The nation’s three investigative agencies on financial transactions and the central bank will collaborate on inquiries into alleged corporate tax evaders via investment in overseas tax havens.

Officials at the Financial Supervisory Service said the regulator plans to actively exchange a variety of information on offshore investors with the National Tax Service, the Korea Customs Service and the Bank of Korea.

This is the first time in about eight years since 2005 for the agencies to seek joint investigation into a particular issue.

Their movement comes after a group of independent journalists revealed names of high-profile Korean businesspeople suspected of having run paper companies in offshore tax havens in an alleged move to evade taxes.

Over the past few weeks, the Korea Center for Investigative Journalism identified 18 Korean business leaders who they found to have established bogus firms in tax havens, indirectly arguing that they may have hidden funds and tried to avoid taxes.

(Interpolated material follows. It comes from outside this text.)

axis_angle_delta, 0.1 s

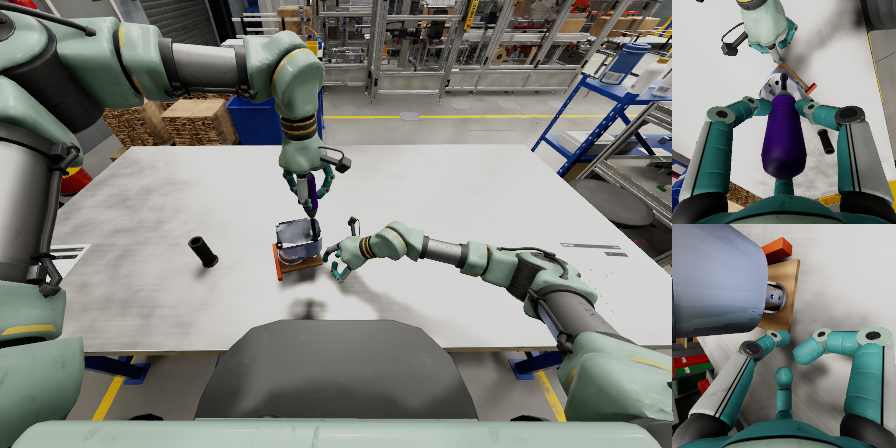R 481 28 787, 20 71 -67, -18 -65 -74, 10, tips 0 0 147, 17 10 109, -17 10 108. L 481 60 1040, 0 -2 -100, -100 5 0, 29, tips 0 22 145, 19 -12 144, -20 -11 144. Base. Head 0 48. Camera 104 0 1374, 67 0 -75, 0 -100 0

In a similar vein, the prosecution recently launched an investigation into CJ Group over allegations that the conglomerate fostered slush funds and might have sought to dodge taxes.

The Financial Supervisory Service and the Bank of Korea plan to look into suspected violations of the foreign exchange law in the process of funneling the money overseas, and inform the National Tax Service and the prosecution of their results.

The agencies have so far collected evidence related to possible tax evasion at two major family-run conglomerates, Hanwha Group and Hyosung Group.

The list unveiled by the Korea Center for Investigative Journalism involves Choi Eun-young, the chairwoman of shipping giant Hanjin Shipping, Lee Soo-young, the chairman of polysilicon maker OCI and Chun Jae-kook, a son of former President Chun Doo-hwan.